10.31.2010 0

Tea Party Boosted Republicans in 2010

  • On: 11/05/2010 08:54:53
  • In: Elections
  • By Robert Romano

    There is no question that the tea party movement has dramatically contributed to the Republican takeover of the House of Representatives and narrowing the margin in the Senate. In addition to providing boosted turnout — it helped raise turnout to an estimated 41.5 percent (some 90 million) — since early 2009, the tea parties and other citizen activists have helped to dramatically shape the debate toward limiting the size and scope of government.

    In fact, the American people set the agenda in the midterms. Their staunch opposition to the failed $812 “stimulus”, ObamaCare, the carbon cap-and-tax, bailouts, and government takeovers emboldened, empowered, and encouraged Republicans on Capitol Hill to take strong a stand on their behalf.

    Whoever is saying the tea parties were somehow a hindrance to the GOP in 2010 need to get their heads examined. Republicans in the House picked up the most seats of either party since 1948. To argue the tea parties were inconsequential, or an impediment, one has to maintain that such a turnaround in the fortunes of Republicans was somehow inevitable.

    It was not.

    Americans for Limited Government President Bill Wilson recently wrote that Republican opposition to the Obama statist agenda “gave the American people confidence that they had representation — that they had a voice.” That was a critical development. Republicans were extremely unpopular when they were completely driven out of power in 2008.

    Nor was there any guarantee after Obama was elected that the GOP would even unite against his agenda. When they did, that was when the American people responded.

    So far, for House Republican Leader John Boehner, the mandate for Republicans to govern is a two-way street. “Our pledge is to listen to the American people, and to focus on their priorities, and that’s exactly what we’re going to do,” he said at a joint press conference with Senate Minority Leader Mitch McConnell and Mississippi Governor Haley Barbour.

    Boehner defined what he said were “the people’s priorities: creating jobs, cutting spending, and reforming the way Congress does its business.”

    “It’s not just what the American people are demanding, it’s what they are expecting from us,” Boehner added. “The real question now is this: Are we going to listen to the American people?”

    Wilson called the outcome of the election “decisive,” adding that “The American people have spoken, and because of their efforts, House Republicans and a growing number of Senate Republicans have been offered a second chance to bring the nation’s fiscal house into order.”

    “But the work is not over with a mere election,” Wilson added. “Now, the American people must hold the new Congress accountable for their pledges to pay down the debt, repeal ObamaCare, create jobs, and end the bailouts once and for all.”

    Speaking to Newsweek, ALG Research Director Don Todd said, “The heavy lifting will take place after the election. The public makes it feasible for Congress to do the things they want it to do.”
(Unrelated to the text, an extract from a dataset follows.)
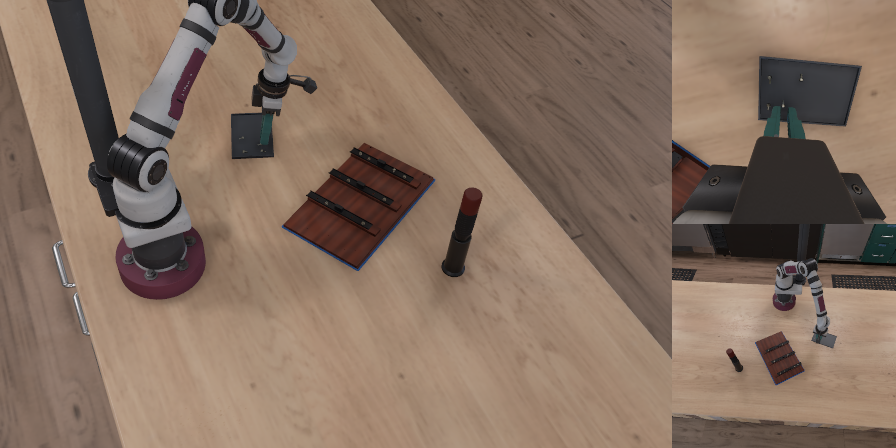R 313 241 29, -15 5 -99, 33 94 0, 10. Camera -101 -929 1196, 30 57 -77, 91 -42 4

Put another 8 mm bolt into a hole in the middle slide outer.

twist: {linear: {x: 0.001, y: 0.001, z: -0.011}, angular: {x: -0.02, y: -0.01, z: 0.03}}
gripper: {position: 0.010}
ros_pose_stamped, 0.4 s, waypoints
    Wilson urged tea parties and other citizen activists “to continue their patriotic efforts rein in what has been an unaccountable government, and to hold them responsible for what happens next.”
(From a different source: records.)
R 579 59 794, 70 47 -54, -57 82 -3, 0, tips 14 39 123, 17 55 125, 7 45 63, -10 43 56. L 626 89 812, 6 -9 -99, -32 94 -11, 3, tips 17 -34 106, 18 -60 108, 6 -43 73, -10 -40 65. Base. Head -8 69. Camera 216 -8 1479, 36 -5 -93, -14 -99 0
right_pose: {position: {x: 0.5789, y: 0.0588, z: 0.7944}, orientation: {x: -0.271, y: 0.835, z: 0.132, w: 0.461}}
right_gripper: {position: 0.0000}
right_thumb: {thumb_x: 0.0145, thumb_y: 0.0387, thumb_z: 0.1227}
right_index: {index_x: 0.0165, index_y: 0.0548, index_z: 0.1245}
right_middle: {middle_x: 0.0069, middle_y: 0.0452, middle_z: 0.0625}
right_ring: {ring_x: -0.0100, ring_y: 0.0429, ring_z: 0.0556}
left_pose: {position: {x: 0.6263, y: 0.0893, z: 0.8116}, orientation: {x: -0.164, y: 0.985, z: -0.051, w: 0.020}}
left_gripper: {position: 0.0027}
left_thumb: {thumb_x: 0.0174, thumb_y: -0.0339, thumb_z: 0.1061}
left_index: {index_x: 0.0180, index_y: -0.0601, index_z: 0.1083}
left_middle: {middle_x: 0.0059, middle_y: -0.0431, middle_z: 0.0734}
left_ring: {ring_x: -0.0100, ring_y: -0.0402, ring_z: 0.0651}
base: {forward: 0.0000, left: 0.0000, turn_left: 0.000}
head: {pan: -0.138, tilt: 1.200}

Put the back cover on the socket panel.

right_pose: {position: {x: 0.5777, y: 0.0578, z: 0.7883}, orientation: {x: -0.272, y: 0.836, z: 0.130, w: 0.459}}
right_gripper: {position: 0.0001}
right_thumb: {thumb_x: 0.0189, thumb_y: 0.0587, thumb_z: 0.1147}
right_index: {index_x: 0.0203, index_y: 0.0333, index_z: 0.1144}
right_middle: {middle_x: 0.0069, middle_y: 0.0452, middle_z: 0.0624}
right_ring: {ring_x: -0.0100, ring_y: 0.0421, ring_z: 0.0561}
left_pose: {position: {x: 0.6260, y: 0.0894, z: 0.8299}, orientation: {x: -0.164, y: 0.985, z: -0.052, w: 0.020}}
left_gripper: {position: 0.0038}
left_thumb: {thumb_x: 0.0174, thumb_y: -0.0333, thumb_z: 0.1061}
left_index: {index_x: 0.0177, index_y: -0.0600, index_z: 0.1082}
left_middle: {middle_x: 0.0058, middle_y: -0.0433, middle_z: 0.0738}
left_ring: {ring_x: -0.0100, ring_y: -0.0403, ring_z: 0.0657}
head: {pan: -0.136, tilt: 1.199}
    Wilson said the early indications that Republicans are listening are “favorable,” and wrote that Boehner and McConnell “deserve praise for leading the opposition during the first two dark years of the Obama presidency.”
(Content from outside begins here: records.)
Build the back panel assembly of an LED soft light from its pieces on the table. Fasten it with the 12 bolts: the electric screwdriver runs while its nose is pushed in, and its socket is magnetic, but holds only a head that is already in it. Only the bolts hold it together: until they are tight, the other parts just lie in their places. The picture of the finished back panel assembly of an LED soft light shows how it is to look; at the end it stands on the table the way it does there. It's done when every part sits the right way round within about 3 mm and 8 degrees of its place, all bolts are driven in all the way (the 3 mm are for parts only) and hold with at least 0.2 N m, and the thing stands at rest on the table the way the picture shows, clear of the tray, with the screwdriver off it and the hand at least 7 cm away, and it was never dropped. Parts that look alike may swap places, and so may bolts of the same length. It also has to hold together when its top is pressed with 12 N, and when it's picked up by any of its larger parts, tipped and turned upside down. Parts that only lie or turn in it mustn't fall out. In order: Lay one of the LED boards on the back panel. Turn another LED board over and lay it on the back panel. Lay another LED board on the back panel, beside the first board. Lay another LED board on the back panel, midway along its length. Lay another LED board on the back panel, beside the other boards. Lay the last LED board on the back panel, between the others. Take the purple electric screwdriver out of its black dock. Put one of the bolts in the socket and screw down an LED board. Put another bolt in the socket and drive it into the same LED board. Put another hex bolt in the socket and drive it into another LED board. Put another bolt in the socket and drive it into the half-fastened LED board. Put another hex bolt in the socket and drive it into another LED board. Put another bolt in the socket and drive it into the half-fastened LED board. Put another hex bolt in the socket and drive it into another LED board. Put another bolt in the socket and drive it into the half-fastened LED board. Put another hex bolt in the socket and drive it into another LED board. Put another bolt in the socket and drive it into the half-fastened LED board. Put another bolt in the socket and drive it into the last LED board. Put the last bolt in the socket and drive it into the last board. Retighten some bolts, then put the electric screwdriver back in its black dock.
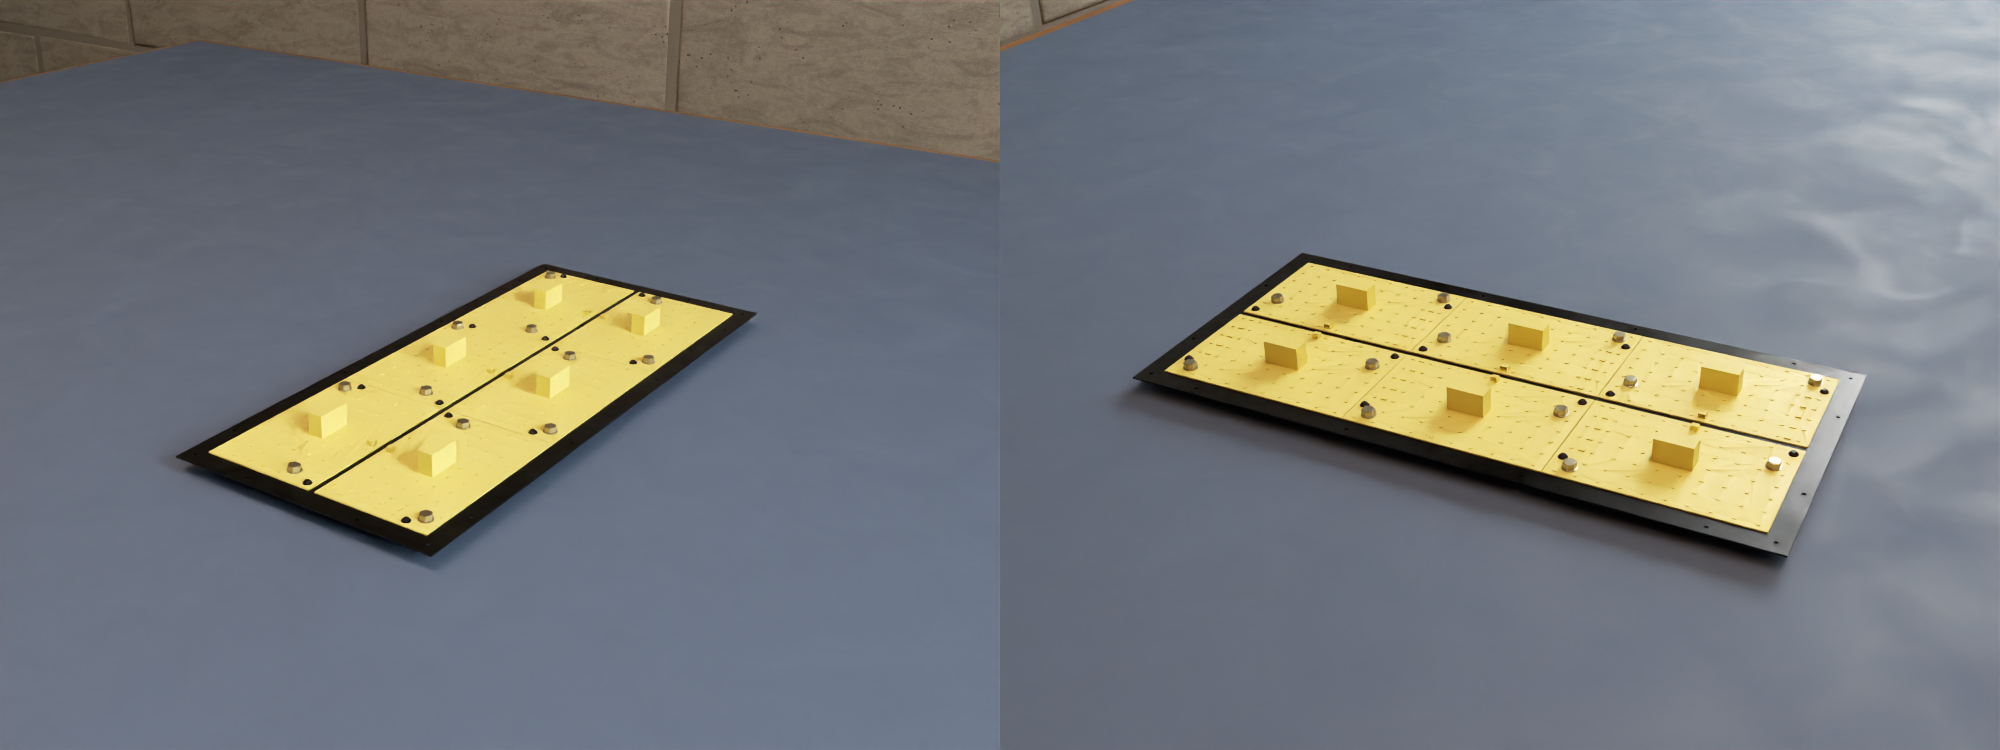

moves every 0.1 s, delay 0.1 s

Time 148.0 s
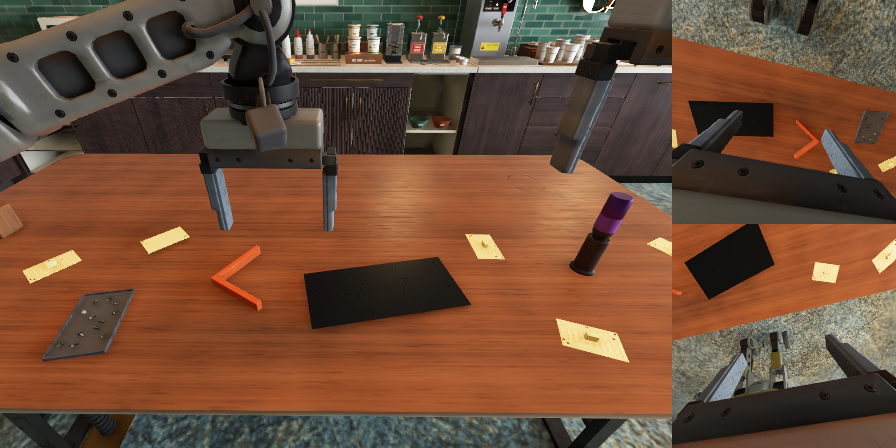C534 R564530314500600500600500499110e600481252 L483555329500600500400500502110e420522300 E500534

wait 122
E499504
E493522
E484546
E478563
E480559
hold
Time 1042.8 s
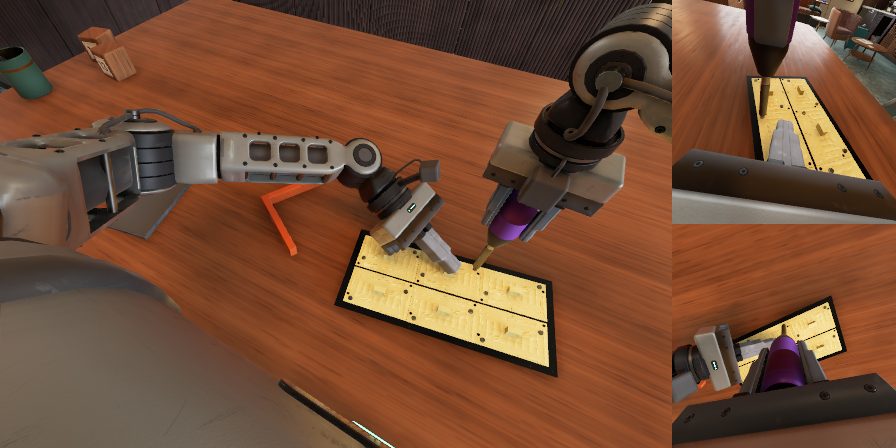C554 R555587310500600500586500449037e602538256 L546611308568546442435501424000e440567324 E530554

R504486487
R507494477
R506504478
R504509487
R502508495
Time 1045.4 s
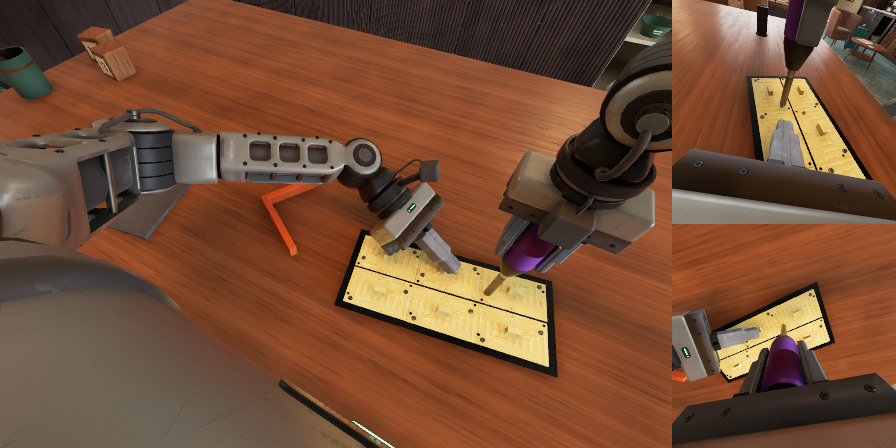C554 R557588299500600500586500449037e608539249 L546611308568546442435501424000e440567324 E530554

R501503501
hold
    Certainly, it is clear that Republicans have been given a new lease on political life by the American people. This would not have been possible if Republicans were divided on Capitol Hill over whether to support the Obama agenda. That would have had the effect of sucking the energy out of the tea party movement, and would have wrecked their 2010 prospects.

    At the press conference, McConnell said that Democrats “may have missed the message” of the elections. “I get the impression that they’re thinking — their view is that [Republicans] have not cooperated enough. I think what the American people were saying yesterday that they appreciated us saying ‘no’ to the things that the American people indicated they were not in favor of.”

    McConnell put the pressure back on Democrats and the White House: “So, I think the group that should, hopefully, get the message out of yesterday’s elections is our friends on the other side of the aisle. We hope that they will pivot in a different direction.”

    In a speech at the Heritage Foundation, McConnell got more specific about what he means, outlining his “primary legislative goals”: “repeal and replace the health spending bill; to end the bailouts; cut spending; and shrink the size and scope of government”.

    McConnell spoke of the possibility of the Obama Administration changing course and working with Republicans, but was realistic about it: “whether or not the administration has a mid-course correction, Republicans have a plan for following through on the wishes of the American people.”

    If they do indeed make good on their pledges to voters, Republicans will find that the tea party movement will be continue to be a valuable ally. Those activists who propelled them back into power will remain vital to shaping the debate and pressuring members of Congress to vote to limit government. If the American people continue to hold Congress accountable for their actions, 2010 will have just been the beginning.

    Robert Romano is the Senior Editor of Americans for Limited Government.